Elsa Lafon prépare son plan de bataille avec Alina Gurdiel, influente agente, attachée de presse et éditrice (elle est à l’origine de la collection Une nuit au musée chez Stock), qui lui décrypte les codes du milieu. Elsa Lafon lit les ouvrages des jurés, repère ceux qui aiment les livres historiques, les amateurs de la Seconde Guerre mondiale, elle devine les jurés qui seront moins sensibles à un roman de guerre ou le trouveront trop peu littéraire, elle personnalise les courriers qui accompagnent l’envoi de l’ouvrage. A la fin de l’été, des médias commencent à parler du livre. La stratégie paie : il figure dans la première sélection, porte d’entrée notamment vers le Goncourt des lycéens. Il est également en lice pour le Renaudot et l’Interallié. Elsa Lafon savoure d’autant plus que les derniers mois n’ont pas été faciles pour la maison d’édition indépendante. Et qu’Olivier Norek lui est resté fidèle quand d’autres éditeurs, qui ne figurent pas sur la première liste, lui faisaient des appels du pied en lui promettant de l’accompagner vers le Goncourt.

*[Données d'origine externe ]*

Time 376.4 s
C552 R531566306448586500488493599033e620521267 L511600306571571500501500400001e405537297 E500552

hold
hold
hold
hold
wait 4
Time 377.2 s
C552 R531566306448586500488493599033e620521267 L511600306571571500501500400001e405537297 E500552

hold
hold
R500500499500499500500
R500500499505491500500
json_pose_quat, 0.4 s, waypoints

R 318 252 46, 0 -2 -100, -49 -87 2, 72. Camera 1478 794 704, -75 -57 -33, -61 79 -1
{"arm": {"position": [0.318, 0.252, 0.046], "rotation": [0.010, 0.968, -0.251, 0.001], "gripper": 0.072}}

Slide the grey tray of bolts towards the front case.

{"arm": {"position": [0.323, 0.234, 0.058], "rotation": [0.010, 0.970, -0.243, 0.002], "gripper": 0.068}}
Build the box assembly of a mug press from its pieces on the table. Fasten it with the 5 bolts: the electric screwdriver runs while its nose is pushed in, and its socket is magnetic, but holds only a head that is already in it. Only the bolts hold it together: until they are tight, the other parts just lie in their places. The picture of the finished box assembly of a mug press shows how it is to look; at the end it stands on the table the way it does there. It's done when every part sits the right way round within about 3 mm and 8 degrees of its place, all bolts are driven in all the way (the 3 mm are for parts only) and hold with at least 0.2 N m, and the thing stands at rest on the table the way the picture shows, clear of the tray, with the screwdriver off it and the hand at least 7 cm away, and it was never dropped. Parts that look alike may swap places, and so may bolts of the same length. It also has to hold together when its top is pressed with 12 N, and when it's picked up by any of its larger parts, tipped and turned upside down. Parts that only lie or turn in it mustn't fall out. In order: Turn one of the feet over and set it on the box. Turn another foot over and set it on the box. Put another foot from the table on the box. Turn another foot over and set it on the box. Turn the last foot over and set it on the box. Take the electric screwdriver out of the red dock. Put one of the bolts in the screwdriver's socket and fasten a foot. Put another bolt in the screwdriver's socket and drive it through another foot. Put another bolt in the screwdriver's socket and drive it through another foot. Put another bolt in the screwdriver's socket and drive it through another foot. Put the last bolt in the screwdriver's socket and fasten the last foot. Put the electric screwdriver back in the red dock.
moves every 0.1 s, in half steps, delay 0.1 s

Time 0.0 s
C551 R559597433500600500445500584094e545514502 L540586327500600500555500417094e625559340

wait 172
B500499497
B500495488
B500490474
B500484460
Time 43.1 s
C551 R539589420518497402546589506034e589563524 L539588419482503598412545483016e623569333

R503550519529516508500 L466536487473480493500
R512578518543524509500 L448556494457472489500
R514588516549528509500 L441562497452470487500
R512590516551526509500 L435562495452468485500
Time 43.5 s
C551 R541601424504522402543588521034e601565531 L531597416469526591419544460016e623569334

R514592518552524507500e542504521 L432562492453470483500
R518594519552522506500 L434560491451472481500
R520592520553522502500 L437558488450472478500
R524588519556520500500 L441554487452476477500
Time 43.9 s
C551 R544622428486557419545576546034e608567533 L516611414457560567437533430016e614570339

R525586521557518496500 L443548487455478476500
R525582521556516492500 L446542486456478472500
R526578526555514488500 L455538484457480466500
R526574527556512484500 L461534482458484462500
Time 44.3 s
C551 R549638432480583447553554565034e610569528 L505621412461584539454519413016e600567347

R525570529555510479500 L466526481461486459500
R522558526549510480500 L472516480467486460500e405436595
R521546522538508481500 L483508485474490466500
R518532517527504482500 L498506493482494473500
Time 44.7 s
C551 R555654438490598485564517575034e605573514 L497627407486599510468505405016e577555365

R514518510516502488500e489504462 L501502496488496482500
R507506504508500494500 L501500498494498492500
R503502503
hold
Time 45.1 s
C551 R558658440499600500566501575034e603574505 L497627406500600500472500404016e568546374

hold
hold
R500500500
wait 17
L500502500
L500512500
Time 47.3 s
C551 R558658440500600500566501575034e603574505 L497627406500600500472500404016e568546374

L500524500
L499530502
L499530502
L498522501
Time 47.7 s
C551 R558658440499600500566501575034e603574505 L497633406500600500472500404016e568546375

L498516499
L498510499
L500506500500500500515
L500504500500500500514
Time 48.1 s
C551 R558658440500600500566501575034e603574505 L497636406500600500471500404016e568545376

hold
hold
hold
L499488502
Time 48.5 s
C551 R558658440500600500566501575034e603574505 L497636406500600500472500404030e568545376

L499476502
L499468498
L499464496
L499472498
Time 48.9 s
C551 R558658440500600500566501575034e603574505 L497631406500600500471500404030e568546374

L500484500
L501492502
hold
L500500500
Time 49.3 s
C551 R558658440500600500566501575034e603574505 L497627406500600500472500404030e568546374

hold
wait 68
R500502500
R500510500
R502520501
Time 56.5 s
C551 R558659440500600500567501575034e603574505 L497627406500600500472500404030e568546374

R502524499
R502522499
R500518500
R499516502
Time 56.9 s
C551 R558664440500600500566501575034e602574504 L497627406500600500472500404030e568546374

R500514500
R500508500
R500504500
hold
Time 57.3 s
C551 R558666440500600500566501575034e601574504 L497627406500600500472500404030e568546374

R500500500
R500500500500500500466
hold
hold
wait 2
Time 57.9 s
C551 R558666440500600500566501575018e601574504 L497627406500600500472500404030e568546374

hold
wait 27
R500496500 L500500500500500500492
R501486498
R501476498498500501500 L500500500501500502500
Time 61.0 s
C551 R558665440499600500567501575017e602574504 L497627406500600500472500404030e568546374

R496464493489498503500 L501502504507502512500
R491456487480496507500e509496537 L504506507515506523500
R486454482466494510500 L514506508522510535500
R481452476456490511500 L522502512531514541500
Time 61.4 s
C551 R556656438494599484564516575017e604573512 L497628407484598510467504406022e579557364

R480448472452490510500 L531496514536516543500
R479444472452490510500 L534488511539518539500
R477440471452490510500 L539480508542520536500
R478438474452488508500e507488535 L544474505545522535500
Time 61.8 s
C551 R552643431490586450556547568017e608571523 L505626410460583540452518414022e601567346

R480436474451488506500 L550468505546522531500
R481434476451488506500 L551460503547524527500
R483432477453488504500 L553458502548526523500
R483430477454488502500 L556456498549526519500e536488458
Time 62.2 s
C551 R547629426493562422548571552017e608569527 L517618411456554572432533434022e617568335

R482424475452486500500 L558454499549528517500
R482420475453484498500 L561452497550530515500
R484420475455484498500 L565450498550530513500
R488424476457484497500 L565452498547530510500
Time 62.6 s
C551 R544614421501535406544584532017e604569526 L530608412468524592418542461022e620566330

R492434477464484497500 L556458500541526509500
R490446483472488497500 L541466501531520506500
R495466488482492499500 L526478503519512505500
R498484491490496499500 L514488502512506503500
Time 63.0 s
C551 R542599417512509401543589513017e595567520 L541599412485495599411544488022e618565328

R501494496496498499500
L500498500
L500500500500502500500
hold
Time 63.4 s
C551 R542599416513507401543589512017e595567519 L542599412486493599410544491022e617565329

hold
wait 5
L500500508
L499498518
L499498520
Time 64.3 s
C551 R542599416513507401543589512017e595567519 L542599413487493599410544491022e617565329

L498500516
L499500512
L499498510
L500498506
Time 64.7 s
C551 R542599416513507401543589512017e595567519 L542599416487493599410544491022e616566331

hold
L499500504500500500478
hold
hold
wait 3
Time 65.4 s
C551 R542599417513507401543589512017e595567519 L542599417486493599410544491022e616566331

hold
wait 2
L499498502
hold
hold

Pour convaincre, tout compte. Il faut aller au contact, ne pas être timide, déployer une stratégie non sur quelques semaines mais sur toute l’année. "Cela marche beaucoup à la proximité affective, c’est une relation parfois contractuelle, mais aussi amicale qui peut s’étaler sur des décennies", raconte un éditeur. Nul besoin de rappeler avec insistance ce service rendu à un membre du jury en l’aidant, par exemple, à faire venir un auteur connu dans son festival ou, à cet autre, ces week-ends partagés dans une résidence secondaire, ils sauront se souvenir de ces gestes d’amitié au moment où les livres passeront entre leurs mains. Personne n’est totalement insensible aux attentions qu’on lui prête, les jurés du Goncourt sont des êtres humains comme les autres. Parmi eux, certains lisent et d’autres moins, quelques-uns aiment surprendre, prendre le contre-pied de la majorité, pouvoir dire qu’ils étaient en pointe. Il n’est pas inutile de le savoir. D’autres parlent de leurs lectures avec leurs proches, Philippe Claudel et Didier Decoin aiment échanger avec leurs épouses, Eric-Emmanuel Schmitt avec une nièce, quand Pascal Bruckner prête une oreille attentive aux conseils de sa libraire parisienne. "Ce qu’il faut, c’est être lu. Et ensuite, surtout ne rien faire. Même faire savoir que le livre se vend bien est à double tranchant : les jurés ne vont-ils pas en conclure qu’il n’a pas besoin de leur coup de pouce ?" s’interroge Laurent Beccaria, patron de L’Iconoclaste qui a emporté le prix 2023 avec Veiller sur elle de Jean-Baptiste Andrea.
Les listes successives des sélectionnés dessinent aussi la carte des vitalités et des équilibres dans le monde de l’édition. Actes Sud, qui a remporté trois Goncourt en quatre ans entre 2015 et 2018, n’a eu aucun roman dans la première sélection depuis deux ans. Le départ de Bertrand Py, l’historique directeur éditorial, prenant "acte de multiples désaccords", les flottements après le passage de Françoise Nyssen au ministère de la Culture et le décès de Jean-Paul Capitani, son époux, ne sont sans doute pas étrangers à cette éclipse. A contrario, lorsque Muriel Beyer à l’Observatoire décide de s’appuyer sur Pierre Gestède, responsable du service de presse province et étranger chez Gallimard et fin connaisseur du milieu, la maison fait son entrée dans les listes de goncourables, avec Abel Quentin et son Voyant d’Etampes en 2021, puis Gaspard Kœnig et son Humus en 2023.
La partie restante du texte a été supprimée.